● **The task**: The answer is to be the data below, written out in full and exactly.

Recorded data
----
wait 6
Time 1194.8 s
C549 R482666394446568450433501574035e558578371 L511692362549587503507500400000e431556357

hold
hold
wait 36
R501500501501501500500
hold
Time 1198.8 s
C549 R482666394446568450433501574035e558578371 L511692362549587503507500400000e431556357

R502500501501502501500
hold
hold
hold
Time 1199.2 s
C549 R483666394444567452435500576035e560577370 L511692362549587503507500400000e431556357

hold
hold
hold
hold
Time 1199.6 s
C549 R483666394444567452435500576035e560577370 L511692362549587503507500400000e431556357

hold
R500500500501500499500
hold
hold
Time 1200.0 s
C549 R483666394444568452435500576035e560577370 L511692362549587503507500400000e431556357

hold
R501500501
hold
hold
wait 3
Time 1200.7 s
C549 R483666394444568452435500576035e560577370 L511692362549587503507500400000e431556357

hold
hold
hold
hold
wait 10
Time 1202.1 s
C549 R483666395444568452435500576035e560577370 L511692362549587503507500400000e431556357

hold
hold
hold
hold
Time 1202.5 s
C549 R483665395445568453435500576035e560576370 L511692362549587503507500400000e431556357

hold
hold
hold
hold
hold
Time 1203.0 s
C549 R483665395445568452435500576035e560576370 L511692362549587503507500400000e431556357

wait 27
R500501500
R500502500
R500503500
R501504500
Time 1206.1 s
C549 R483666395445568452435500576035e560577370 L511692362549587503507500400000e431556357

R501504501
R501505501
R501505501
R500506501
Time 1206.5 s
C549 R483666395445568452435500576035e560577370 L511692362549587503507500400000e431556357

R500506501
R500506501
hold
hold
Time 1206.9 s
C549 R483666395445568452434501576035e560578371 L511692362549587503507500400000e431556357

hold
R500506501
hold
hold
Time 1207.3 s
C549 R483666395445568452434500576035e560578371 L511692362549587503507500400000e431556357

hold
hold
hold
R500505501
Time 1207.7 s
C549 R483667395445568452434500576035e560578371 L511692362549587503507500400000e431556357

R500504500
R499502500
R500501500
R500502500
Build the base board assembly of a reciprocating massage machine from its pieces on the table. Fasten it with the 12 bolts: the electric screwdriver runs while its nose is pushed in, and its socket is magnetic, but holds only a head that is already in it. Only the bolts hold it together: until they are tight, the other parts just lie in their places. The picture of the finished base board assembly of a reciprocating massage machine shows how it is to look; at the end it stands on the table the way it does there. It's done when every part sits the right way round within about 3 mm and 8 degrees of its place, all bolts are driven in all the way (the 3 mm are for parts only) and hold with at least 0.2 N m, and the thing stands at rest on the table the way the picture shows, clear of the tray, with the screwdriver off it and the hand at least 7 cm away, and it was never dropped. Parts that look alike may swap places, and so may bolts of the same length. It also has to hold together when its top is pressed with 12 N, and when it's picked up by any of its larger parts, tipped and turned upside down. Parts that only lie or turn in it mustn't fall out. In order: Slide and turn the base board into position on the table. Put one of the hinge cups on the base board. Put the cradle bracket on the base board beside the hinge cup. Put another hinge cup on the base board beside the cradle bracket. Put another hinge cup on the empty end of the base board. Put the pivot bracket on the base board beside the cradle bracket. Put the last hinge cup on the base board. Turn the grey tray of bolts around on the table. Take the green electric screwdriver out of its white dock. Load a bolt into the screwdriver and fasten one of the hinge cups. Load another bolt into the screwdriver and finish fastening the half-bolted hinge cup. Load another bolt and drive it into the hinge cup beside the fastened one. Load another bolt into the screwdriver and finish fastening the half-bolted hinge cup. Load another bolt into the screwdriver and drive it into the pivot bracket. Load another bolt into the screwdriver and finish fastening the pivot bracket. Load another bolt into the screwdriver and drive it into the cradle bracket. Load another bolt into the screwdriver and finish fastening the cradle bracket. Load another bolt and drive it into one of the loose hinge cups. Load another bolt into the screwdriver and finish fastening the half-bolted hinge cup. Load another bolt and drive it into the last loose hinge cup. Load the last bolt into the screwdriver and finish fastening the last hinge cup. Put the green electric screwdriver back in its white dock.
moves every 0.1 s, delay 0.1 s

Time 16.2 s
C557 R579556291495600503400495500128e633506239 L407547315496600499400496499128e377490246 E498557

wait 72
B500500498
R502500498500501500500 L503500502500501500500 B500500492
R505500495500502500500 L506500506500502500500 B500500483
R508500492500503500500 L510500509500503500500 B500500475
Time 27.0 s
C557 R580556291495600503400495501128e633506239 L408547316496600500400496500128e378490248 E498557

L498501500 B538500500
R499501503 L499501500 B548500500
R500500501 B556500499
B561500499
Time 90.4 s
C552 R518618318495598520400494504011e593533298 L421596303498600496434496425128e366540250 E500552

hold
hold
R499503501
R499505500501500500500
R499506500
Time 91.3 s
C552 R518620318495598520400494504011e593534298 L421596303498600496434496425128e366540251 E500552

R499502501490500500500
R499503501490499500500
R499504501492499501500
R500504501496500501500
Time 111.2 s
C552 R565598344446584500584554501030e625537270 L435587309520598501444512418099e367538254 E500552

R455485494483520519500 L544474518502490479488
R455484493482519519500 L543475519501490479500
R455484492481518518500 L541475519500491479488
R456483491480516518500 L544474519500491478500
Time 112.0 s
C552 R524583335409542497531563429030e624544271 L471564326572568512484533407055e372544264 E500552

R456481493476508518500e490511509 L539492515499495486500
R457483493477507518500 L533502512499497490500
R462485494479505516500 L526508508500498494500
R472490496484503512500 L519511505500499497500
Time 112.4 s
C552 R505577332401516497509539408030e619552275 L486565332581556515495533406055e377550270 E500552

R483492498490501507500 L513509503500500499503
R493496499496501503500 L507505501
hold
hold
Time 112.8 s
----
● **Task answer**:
wait 6
Time 1194.8 s
C549 R482666394446568450433501574035e558578371 L511692362549587503507500400000e431556357

hold
hold
wait 36
R501500501501501500500
hold
Time 1198.8 s
C549 R482666394446568450433501574035e558578371 L511692362549587503507500400000e431556357

R502500501501502501500
hold
hold
hold
Time 1199.2 s
C549 R483666394444567452435500576035e560577370 L511692362549587503507500400000e431556357

hold
hold
hold
hold
Time 1199.6 s
C549 R483666394444567452435500576035e560577370 L511692362549587503507500400000e431556357

hold
R500500500501500499500
hold
hold
Time 1200.0 s
C549 R483666394444568452435500576035e560577370 L511692362549587503507500400000e431556357

hold
R501500501
hold
hold
wait 3
Time 1200.7 s
C549 R483666394444568452435500576035e560577370 L511692362549587503507500400000e431556357

hold
hold
hold
hold
wait 10
Time 1202.1 s
C549 R483666395444568452435500576035e560577370 L511692362549587503507500400000e431556357

hold
hold
hold
hold
Time 1202.5 s
C549 R483665395445568453435500576035e560576370 L511692362549587503507500400000e431556357

hold
hold
hold
hold
hold
Time 1203.0 s
C549 R483665395445568452435500576035e560576370 L511692362549587503507500400000e431556357

wait 27
R500501500
R500502500
R500503500
R501504500
Time 1206.1 s
C549 R483666395445568452435500576035e560577370 L511692362549587503507500400000e431556357

R501504501
R501505501
R501505501
R500506501
Time 1206.5 s
C549 R483666395445568452435500576035e560577370 L511692362549587503507500400000e431556357

R500506501
R500506501
hold
hold
Time 1206.9 s
C549 R483666395445568452434501576035e560578371 L511692362549587503507500400000e431556357

hold
R500506501
hold
hold
Time 1207.3 s
C549 R483666395445568452434500576035e560578371 L511692362549587503507500400000e431556357

hold
hold
hold
R500505501
Time 1207.7 s
C549 R483667395445568452434500576035e560578371 L511692362549587503507500400000e431556357

R500504500
R499502500
R500501500
R500502500
Build the base board assembly of a reciprocating massage machine from its pieces on the table. Fasten it with the 12 bolts: the electric screwdriver runs while its nose is pushed in, and its socket is magnetic, but holds only a head that is already in it. Only the bolts hold it together: until they are tight, the other parts just lie in their places. The picture of the finished base board assembly of a reciprocating massage machine shows how it is to look; at the end it stands on the table the way it does there. It's done when every part sits the right way round within about 3 mm and 8 degrees of its place, all bolts are driven in all the way (the 3 mm are for parts only) and hold with at least 0.2 N m, and the thing stands at rest on the table the way the picture shows, clear of the tray, with the screwdriver off it and the hand at least 7 cm away, and it was never dropped. Parts that look alike may swap places, and so may bolts of the same length. It also has to hold together when its top is pressed with 12 N, and when it's picked up by any of its larger parts, tipped and turned upside down. Parts that only lie or turn in it mustn't fall out. In order: Slide and turn the base board into position on the table. Put one of the hinge cups on the base board. Put the cradle bracket on the base board beside the hinge cup. Put another hinge cup on the base board beside the cradle bracket. Put another hinge cup on the empty end of the base board. Put the pivot bracket on the base board beside the cradle bracket. Put the last hinge cup on the base board. Turn the grey tray of bolts around on the table. Take the green electric screwdriver out of its white dock. Load a bolt into the screwdriver and fasten one of the hinge cups. Load another bolt into the screwdriver and finish fastening the half-bolted hinge cup. Load another bolt and drive it into the hinge cup beside the fastened one. Load another bolt into the screwdriver and finish fastening the half-bolted hinge cup. Load another bolt into the screwdriver and drive it into the pivot bracket. Load another bolt into the screwdriver and finish fastening the pivot bracket. Load another bolt into the screwdriver and drive it into the cradle bracket. Load another bolt into the screwdriver and finish fastening the cradle bracket. Load another bolt and drive it into one of the loose hinge cups. Load another bolt into the screwdriver and finish fastening the half-bolted hinge cup. Load another bolt and drive it into the last loose hinge cup. Load the last bolt into the screwdriver and finish fastening the last hinge cup. Put the green electric screwdriver back in its white dock.
moves every 0.1 s, delay 0.1 s

Time 16.2 s
C557 R579556291495600503400495500128e633506239 L407547315496600499400496499128e377490246 E498557

wait 72
B500500498
R502500498500501500500 L503500502500501500500 B500500492
R505500495500502500500 L506500506500502500500 B500500483
R508500492500503500500 L510500509500503500500 B500500475
Time 27.0 s
C557 R580556291495600503400495501128e633506239 L408547316496600500400496500128e378490248 E498557

L498501500 B538500500
R499501503 L499501500 B548500500
R500500501 B556500499
B561500499
Time 90.4 s
C552 R518618318495598520400494504011e593533298 L421596303498600496434496425128e366540250 E500552

hold
hold
R499503501
R499505500501500500500
R499506500
Time 91.3 s
C552 R518620318495598520400494504011e593534298 L421596303498600496434496425128e366540251 E500552

R499502501490500500500
R499503501490499500500
R499504501492499501500
R500504501496500501500
Time 111.2 s
C552 R565598344446584500584554501030e625537270 L435587309520598501444512418099e367538254 E500552

R455485494483520519500 L544474518502490479488
R455484493482519519500 L543475519501490479500
R455484492481518518500 L541475519500491479488
R456483491480516518500 L544474519500491478500
Time 112.0 s
C552 R524583335409542497531563429030e624544271 L471564326572568512484533407055e372544264 E500552

R456481493476508518500e490511509 L539492515499495486500
R457483493477507518500 L533502512499497490500
R462485494479505516500 L526508508500498494500
R472490496484503512500 L519511505500499497500
Time 112.4 s
C552 R505577332401516497509539408030e619552275 L486565332581556515495533406055e377550270 E500552

R483492498490501507500 L513509503500500499503
R493496499496501503500 L507505501
hold
hold
Time 112.8 s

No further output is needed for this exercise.